I also never sorted out whether the division over Entry and Exit, or just going to one of these, is related to the type of Entry and Exit thinking of Market order vs Limit and Stop order. Point is, I use a combination of everything on either side and it depends on the situation which is used when. You may probably find out yourself, thinking of which would be the most efficient for IG, because this is how they work (trying to make the most money out of everything). Example (just making this up !), it would be quite noticeable for you if the spread was taken from an Entry-Limit; for Market you wouldn’t know (or it would be hard to find out). The Exit would be even more noticeable for you if it would be a Target Profit (as in : Ha, I am making $100 right now and, hey, what ? now the Exit occurs on TP and now it is only 98.5 ??), so when a TP is noticed by IG, the spread would be taken fully from the Entry (and the loss of 1.5 would be there instantly, which is hardly noticeable – only with more effort). Please remember, I am making up the examples/reasons; all I do know for sure is that where it is taken, can change. Also to remember : in Live.Your reflections on what actually happens with in-bar trades and the spread causing a trade right on the spot, is something I contemplated myself, but don’t have am answer to other than this one : how to the by IG set minimum distance can be related to this and how would they possibly NOT have this under their control in such a particular occasion/setup. Thus, Entry is at 22100 and the OCO connected Limit is at 22095 because it so happens but the implied (half) spread is at 33 and thus the entry could imply a loss to 22100 – 33 = 22067. Please do notice : the gain would show -33 right away in normal Live circumstances and thus the (OCO) Limit would be in order instantly. This is what IG may try to prevent with their 4 points (etc.) minimum distance, but it would be (could be) too difficult to arrange for this in this setup. … And backtest (and Demo ?) would just do it.

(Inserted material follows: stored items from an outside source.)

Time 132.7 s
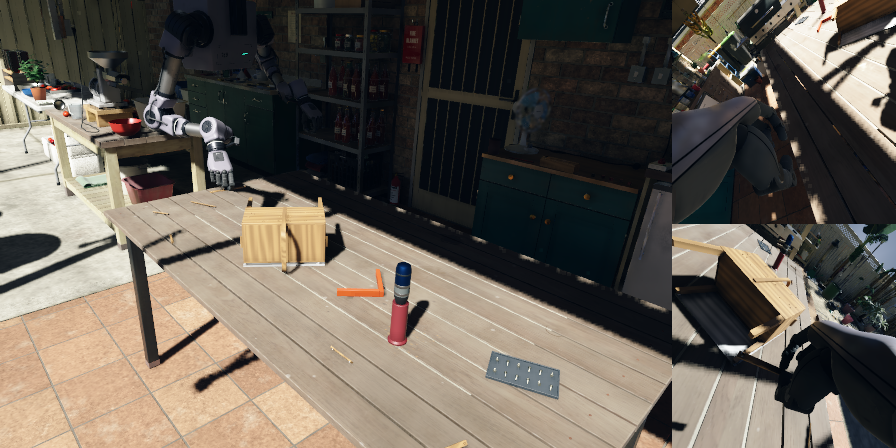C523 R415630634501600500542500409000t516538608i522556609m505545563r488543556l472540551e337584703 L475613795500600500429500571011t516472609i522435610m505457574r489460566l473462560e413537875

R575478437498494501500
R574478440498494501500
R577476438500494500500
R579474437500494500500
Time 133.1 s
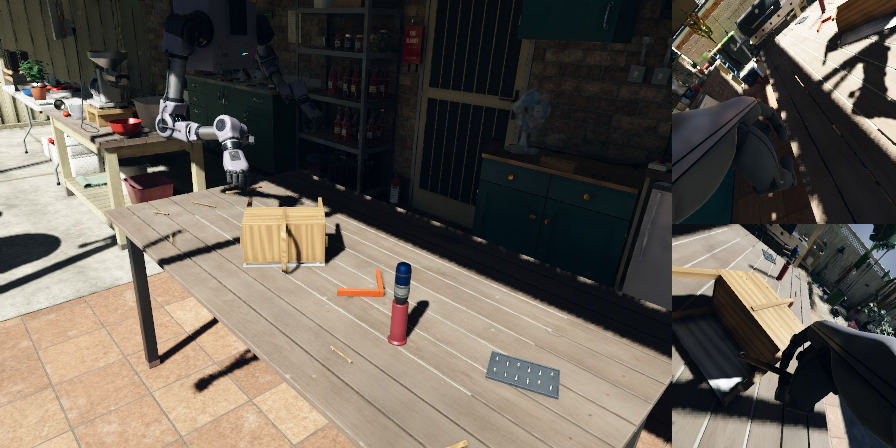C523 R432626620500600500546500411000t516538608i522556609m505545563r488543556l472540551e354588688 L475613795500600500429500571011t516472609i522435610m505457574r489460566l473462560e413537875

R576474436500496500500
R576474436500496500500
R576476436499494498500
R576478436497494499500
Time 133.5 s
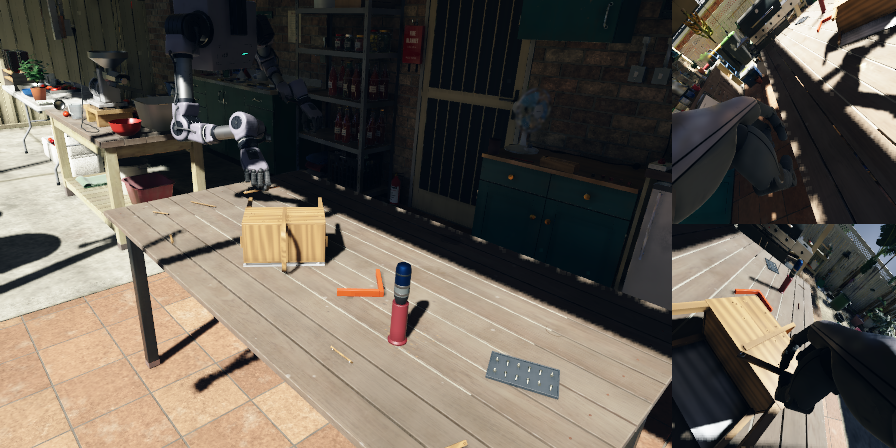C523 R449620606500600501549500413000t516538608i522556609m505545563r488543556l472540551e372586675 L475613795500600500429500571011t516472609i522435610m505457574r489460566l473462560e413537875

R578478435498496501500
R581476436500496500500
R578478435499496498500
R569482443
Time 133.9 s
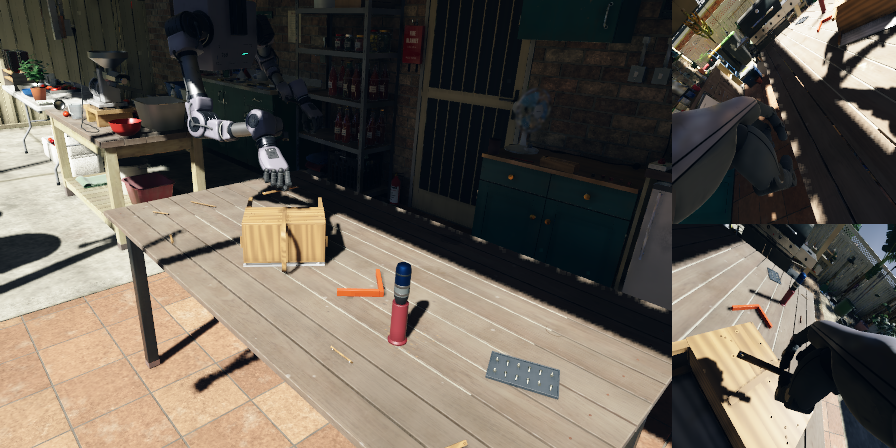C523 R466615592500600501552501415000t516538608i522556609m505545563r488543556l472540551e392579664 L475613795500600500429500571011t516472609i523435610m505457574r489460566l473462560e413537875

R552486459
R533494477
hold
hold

These matters can not ever be tested in Backtest or other means without the market being there, so it can only be done in Live, and even then you would have a very hard time to reason what happened in some situations. Btw, I call this “bouncing”, which would be “physical” when using very short timeframes like 1 second and when you’d allow a new (possible) entry each next second after the exit. It would be out of control.
Notice that for IG this would not be possible because of the spread, while for IB it would not be possible for you to control it because of the required interaction with Exchanges which take (latency) time.
These are all complex matters, happening at the tick level and beyond (Quotes) which may work (out) in PRT but which can not be made visible and controlled really. Only indirectly.In the realm of all this, I drafted a post for the OP on Feb 1, which ended with this :
The mere point is : what you attempt is super complicated instead of simple (which latter are your own words), but you don’t see this (yet). It is like somebody said in this or the other thread : you would have to know the ticks. This translated : you would need to know what is/was first : price dropping or price rising. My idea : you can’t know this, unless you looked at it live. So … did you ?
Hint : of course not (but you could). And moral : you think simple things cannot be done in PRT, while I think all can be done once you know what is going on behind the scenes.
What I would definitely do in your situation – I mean with this idea is … Don’t do it at all.but I never posted it (though still have it on screen).